(6 of 7)
Slowdown. The clock that keeps running in Arcaro's head really rang the bell four years ago in the Manhattan Handicap. Arcaro was on Devil Diver, a speed horse. Everybody, including the other jockeys, expected him to set a fast pace, and then collapse long before the mile and a half had been run. Arcaro knew how slow he was going; the others didn't and hung back too. The time for the first mile was incredibly slow. When Arcaro finally let Devil Diver run, he outsprinted the others, winning by 1½ lengths.
Two years ago he stole another long race—the two-mile Jockey Club Gold Cup —exactly the same way. But he isn't always the best rider on every horse. One very good one that he can't ride is Stymie, greatest of the money-earners (with $823,560). He once rode Stymie, whom he says he doesn't "fit," admitted that he must have looked like Ned the Coachman coming down the stretch.

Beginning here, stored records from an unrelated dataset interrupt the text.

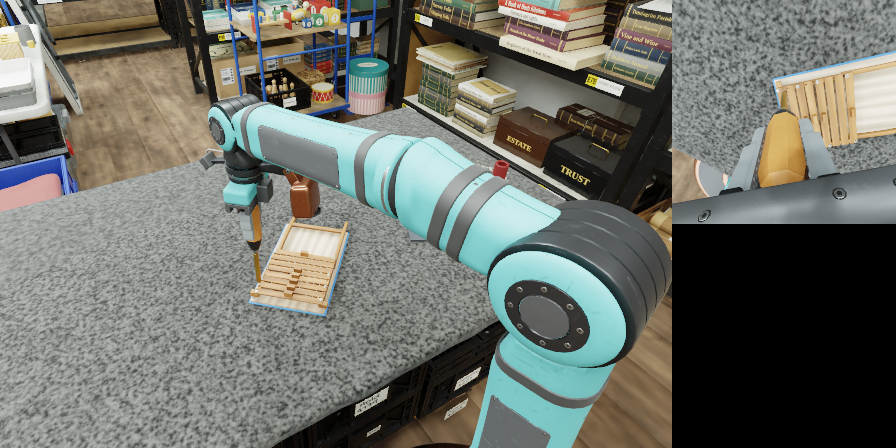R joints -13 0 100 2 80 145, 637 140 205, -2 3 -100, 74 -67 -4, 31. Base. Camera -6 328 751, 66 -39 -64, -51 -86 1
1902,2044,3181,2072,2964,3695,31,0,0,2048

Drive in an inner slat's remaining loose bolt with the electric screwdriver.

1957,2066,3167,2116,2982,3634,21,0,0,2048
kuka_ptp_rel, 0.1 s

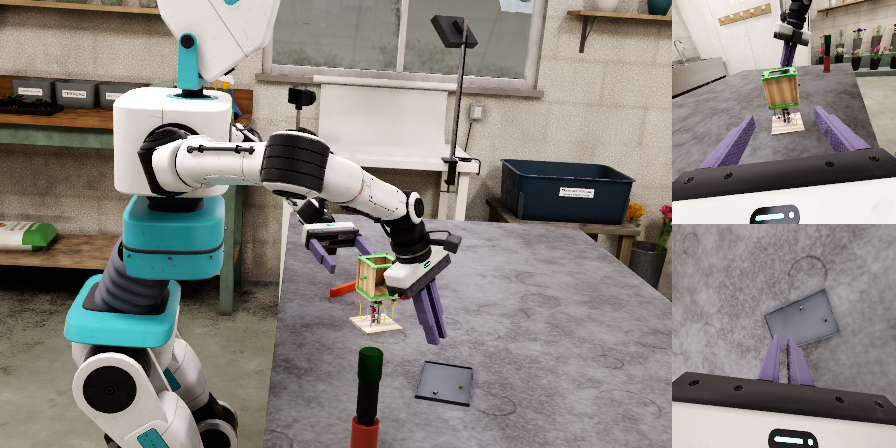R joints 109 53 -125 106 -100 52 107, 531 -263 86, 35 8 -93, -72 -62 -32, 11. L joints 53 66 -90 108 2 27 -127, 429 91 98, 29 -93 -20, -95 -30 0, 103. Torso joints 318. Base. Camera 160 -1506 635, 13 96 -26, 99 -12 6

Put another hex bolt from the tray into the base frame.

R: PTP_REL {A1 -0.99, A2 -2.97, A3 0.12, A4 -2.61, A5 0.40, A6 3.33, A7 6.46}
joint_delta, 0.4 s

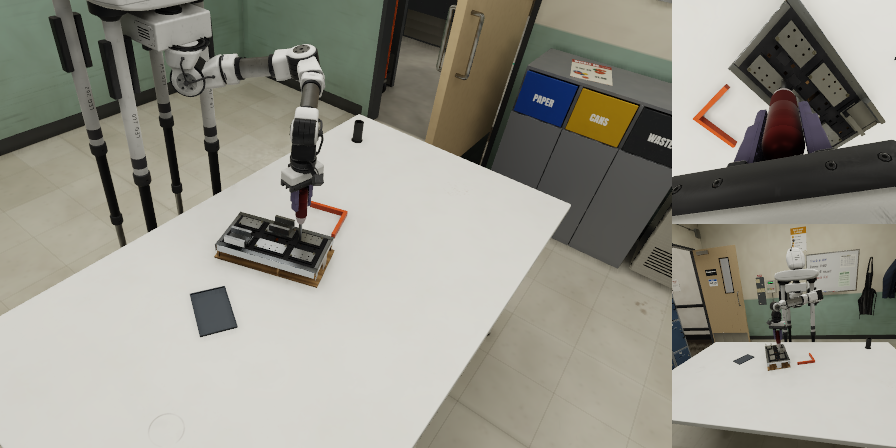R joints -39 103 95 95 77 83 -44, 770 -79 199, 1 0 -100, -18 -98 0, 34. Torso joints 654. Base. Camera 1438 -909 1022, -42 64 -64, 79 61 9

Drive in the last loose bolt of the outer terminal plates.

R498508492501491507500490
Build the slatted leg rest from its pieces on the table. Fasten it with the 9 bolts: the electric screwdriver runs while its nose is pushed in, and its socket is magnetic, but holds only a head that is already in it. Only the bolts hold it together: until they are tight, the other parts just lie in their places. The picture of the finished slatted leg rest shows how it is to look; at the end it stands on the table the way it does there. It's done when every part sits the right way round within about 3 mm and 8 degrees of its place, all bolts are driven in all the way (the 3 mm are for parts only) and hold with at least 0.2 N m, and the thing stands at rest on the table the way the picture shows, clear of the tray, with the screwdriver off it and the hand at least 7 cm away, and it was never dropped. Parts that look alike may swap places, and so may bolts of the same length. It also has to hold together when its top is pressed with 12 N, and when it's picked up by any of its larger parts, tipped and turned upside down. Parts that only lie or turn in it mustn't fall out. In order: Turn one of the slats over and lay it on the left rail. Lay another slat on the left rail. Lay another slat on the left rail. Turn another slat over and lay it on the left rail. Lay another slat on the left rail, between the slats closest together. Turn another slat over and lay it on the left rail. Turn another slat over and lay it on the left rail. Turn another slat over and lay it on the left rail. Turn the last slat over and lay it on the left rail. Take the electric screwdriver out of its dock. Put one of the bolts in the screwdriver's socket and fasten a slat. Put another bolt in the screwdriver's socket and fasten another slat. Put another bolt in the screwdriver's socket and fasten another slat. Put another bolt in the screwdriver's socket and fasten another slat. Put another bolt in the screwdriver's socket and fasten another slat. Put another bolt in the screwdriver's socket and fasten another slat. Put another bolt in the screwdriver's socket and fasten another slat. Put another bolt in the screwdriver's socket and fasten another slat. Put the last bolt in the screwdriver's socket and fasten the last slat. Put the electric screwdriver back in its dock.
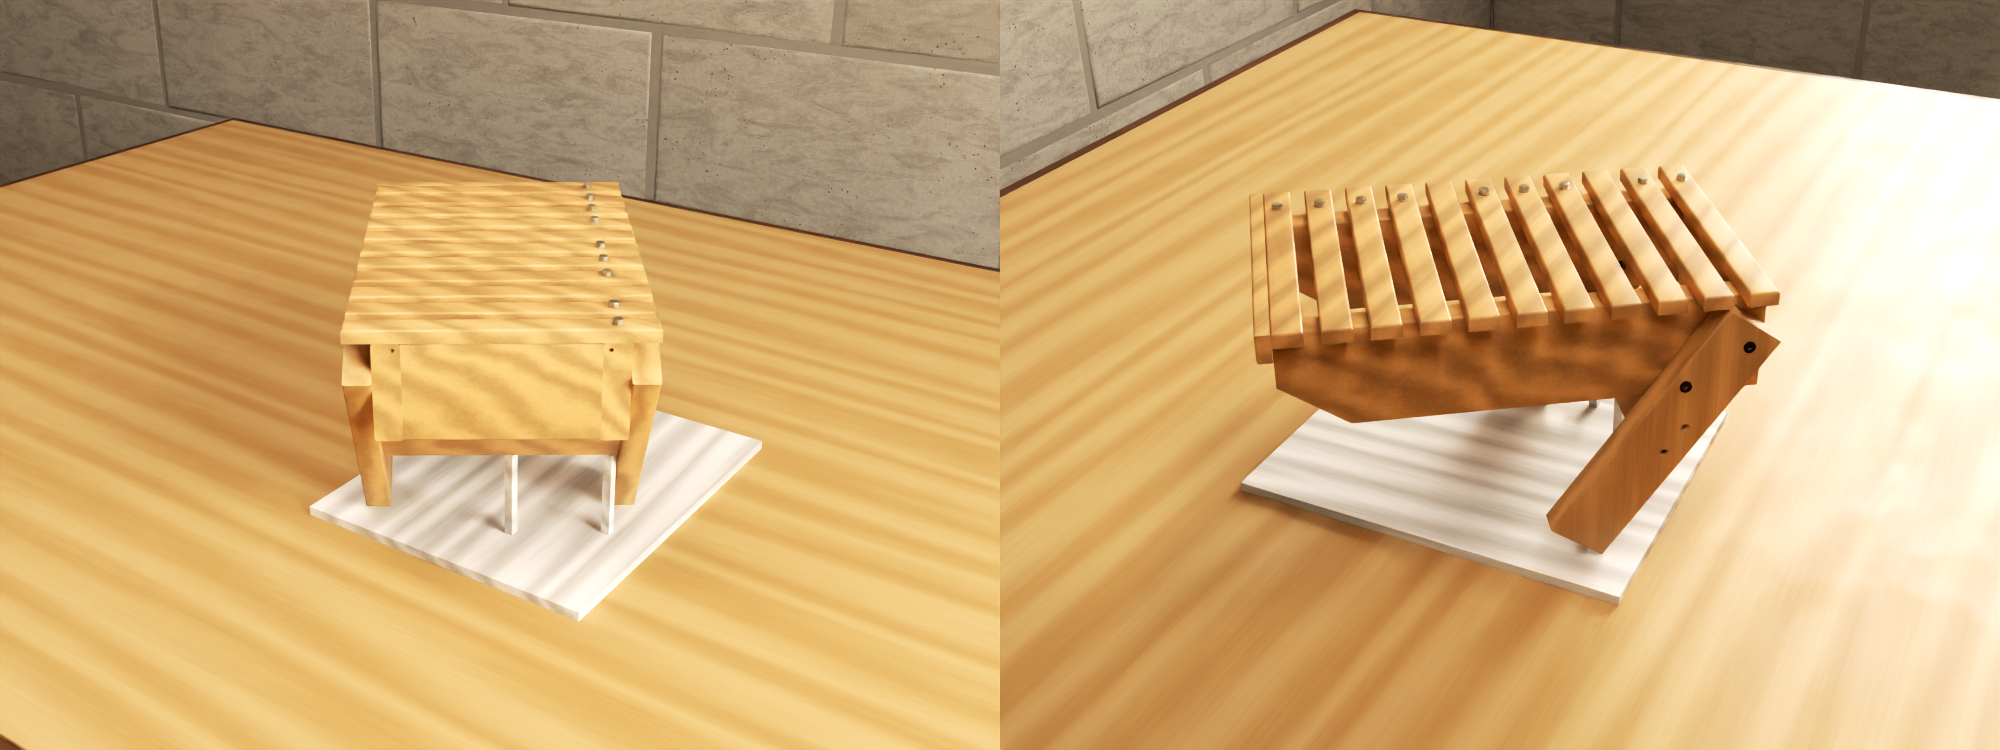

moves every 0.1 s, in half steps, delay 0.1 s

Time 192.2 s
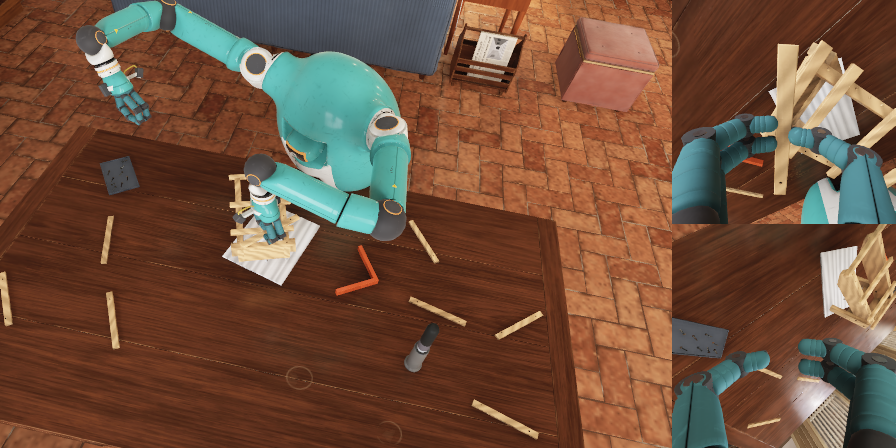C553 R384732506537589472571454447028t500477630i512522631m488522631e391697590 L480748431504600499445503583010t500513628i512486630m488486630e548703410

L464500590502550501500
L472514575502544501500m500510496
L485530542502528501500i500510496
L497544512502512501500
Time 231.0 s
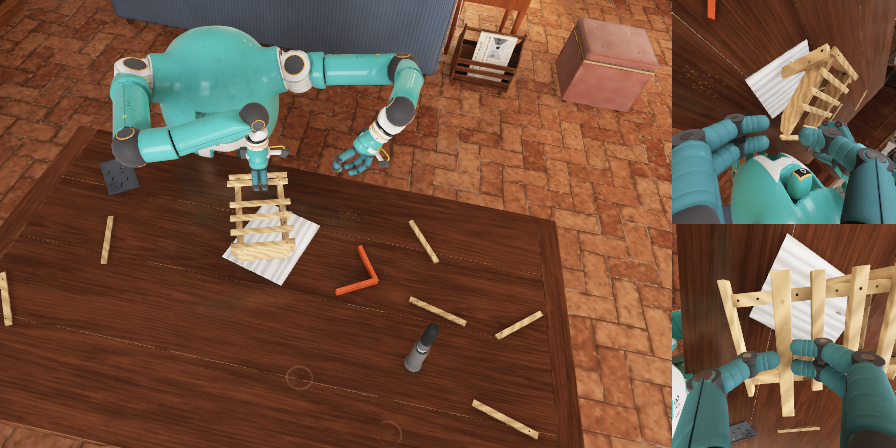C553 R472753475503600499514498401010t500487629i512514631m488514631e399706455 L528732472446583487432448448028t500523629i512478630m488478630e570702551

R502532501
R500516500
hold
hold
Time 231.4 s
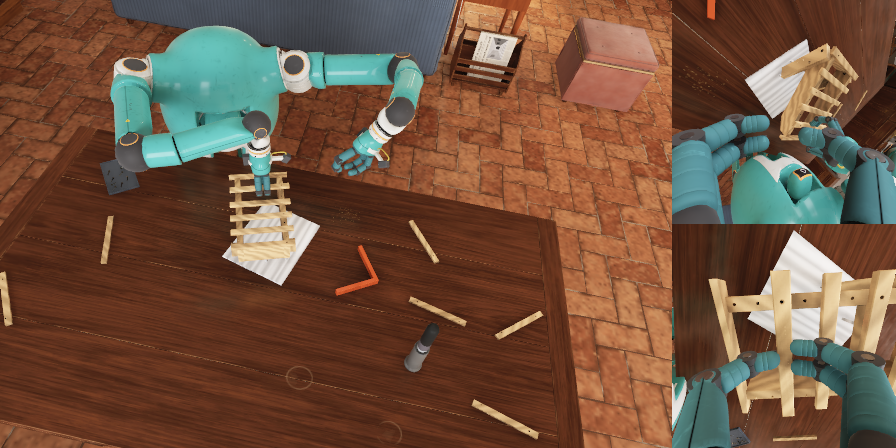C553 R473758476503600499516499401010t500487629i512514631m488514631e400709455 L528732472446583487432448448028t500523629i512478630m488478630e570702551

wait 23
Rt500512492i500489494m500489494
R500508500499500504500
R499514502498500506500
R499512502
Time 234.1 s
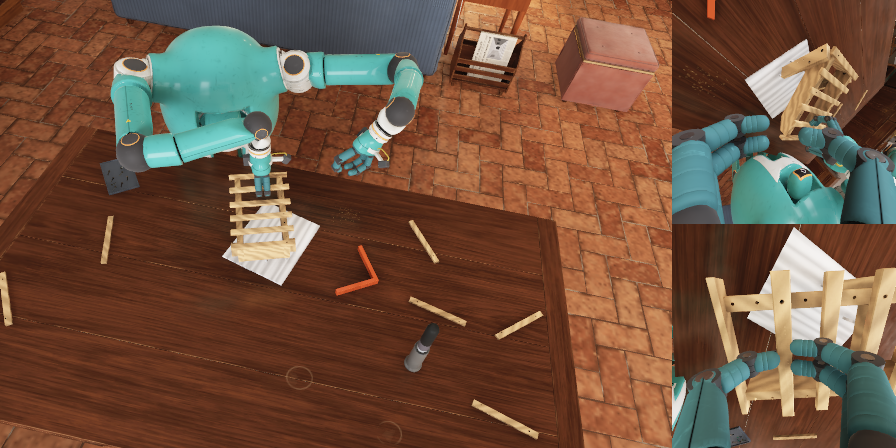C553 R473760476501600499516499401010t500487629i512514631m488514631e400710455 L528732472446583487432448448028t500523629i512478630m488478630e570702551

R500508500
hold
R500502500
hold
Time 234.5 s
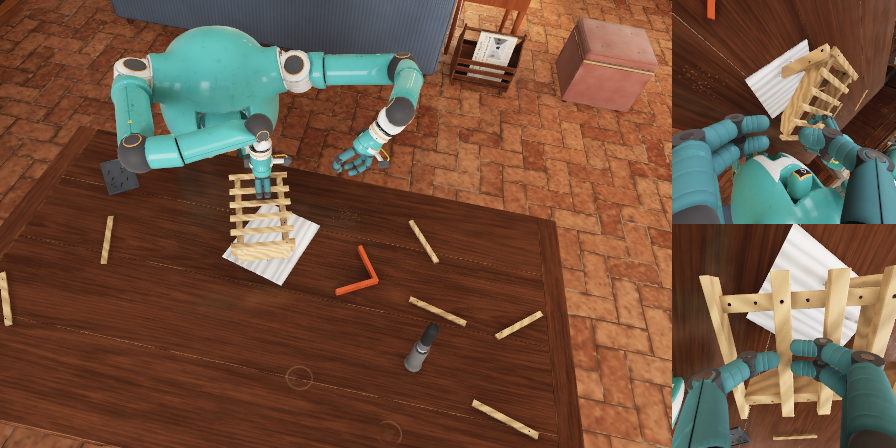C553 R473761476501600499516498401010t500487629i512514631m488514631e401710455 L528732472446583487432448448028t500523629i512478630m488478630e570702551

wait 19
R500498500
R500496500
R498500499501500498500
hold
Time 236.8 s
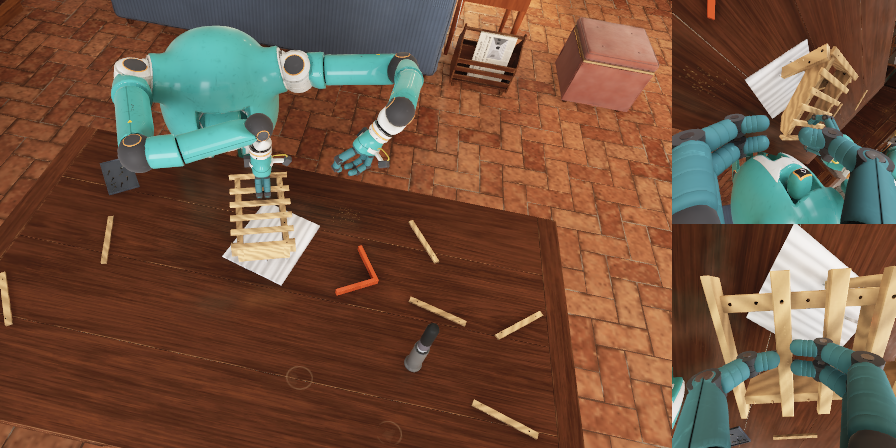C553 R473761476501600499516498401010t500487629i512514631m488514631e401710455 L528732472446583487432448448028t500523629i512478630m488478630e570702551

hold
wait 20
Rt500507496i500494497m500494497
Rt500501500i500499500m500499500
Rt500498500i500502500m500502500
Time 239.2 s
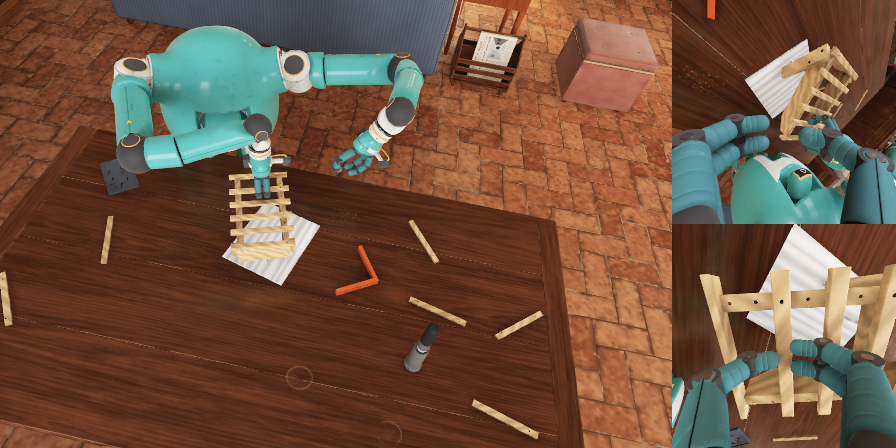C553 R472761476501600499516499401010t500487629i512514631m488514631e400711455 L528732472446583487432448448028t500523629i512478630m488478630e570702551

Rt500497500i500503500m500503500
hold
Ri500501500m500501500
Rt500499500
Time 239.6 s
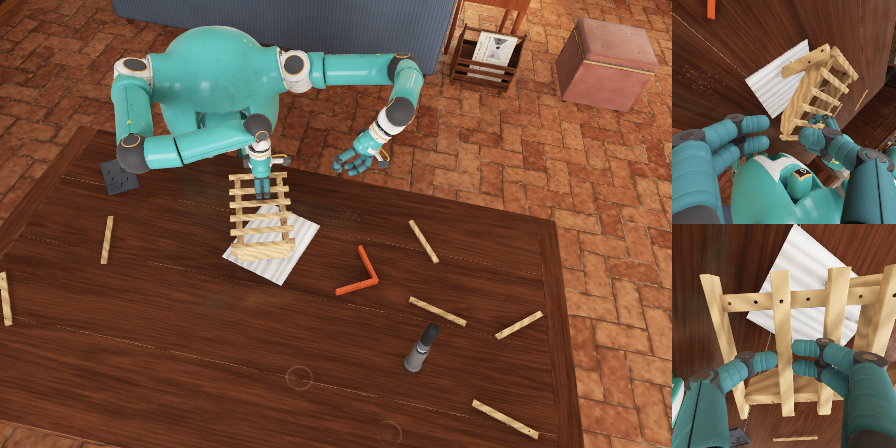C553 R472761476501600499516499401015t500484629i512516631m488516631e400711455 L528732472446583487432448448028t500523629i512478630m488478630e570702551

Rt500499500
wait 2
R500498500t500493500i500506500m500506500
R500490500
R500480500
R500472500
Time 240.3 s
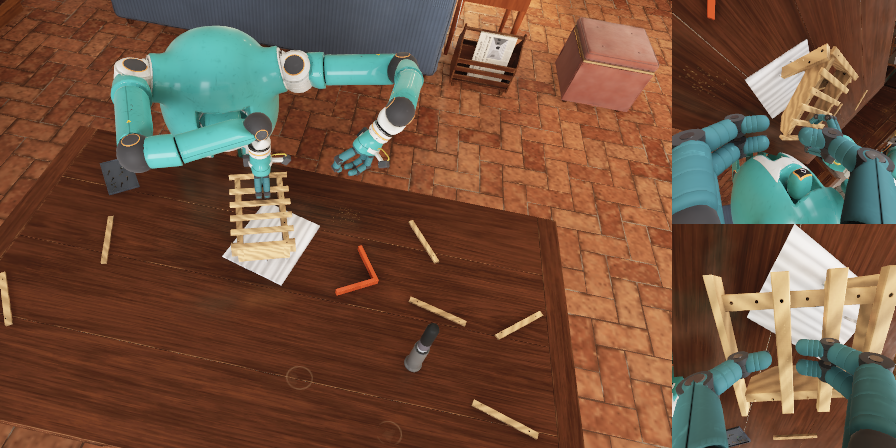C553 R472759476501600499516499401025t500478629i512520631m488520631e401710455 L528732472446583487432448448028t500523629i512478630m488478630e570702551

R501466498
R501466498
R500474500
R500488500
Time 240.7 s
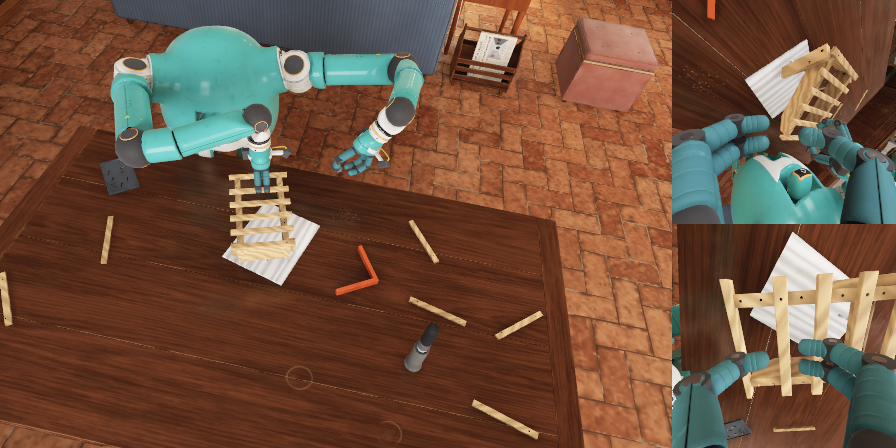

Arcaro's biggest failing used to be his temper. When he got mad during a race, he crashed flagrantly into other horses. He won a reputation as the roughest rider in the business.
One day in 1942, another rider rammed him right after the start of the Cowdin Stakes at Aqueduct. Arcaro saw red. He wheeled his horse out, cracked him with the whip and went after the offender. "I must have done that next eighth in 10 flat," he says. He caught up with the other jockey, Vincent Nodarse, and al most put him over the fence. The stewards called Arcaro up to the stand, asked him if he had done it on purpose, and expected the usual denial. Instead Arcaro blurted: "I'd of killed the son of a bitch if I could." He was suspended for a whole year, and decided to be a good boy. "You know," he says, "I don't even break my golf sticks on the golf course any more."
From Maine to Spain. In the past five years, there has been a marked change from the old roughrider days of Shilling (who used to grab hold of other horses' bridles) and the jockeys who were experts at leg-locking.* It was the moving picture camera that did it. At Jamaica six cameras now record every foot of every race. "It's foolish to try any rough stuff now," says Arcaro. He also gives a large share of credit to gentlemanly Jockey Ted Atkinson, who helped raise the standard of sportsmanship on New York tracks. "Guys will shut him off, but when he gets them in a bad spot later he never takes advantage of it. He kinda set a style."
One man who knows from experience how rough Eddie used to be is Ben-Jones, a pretty rough guy himself. Arcaro, riding for someone else, sometimes crashed horses that Jones was training. Says Eddie: "He's known from Maine to Spain as a tough man. He'd get mad, but he'd cool out." In 16 years, between feuds, Arcaro has ridden just three horses for Ben.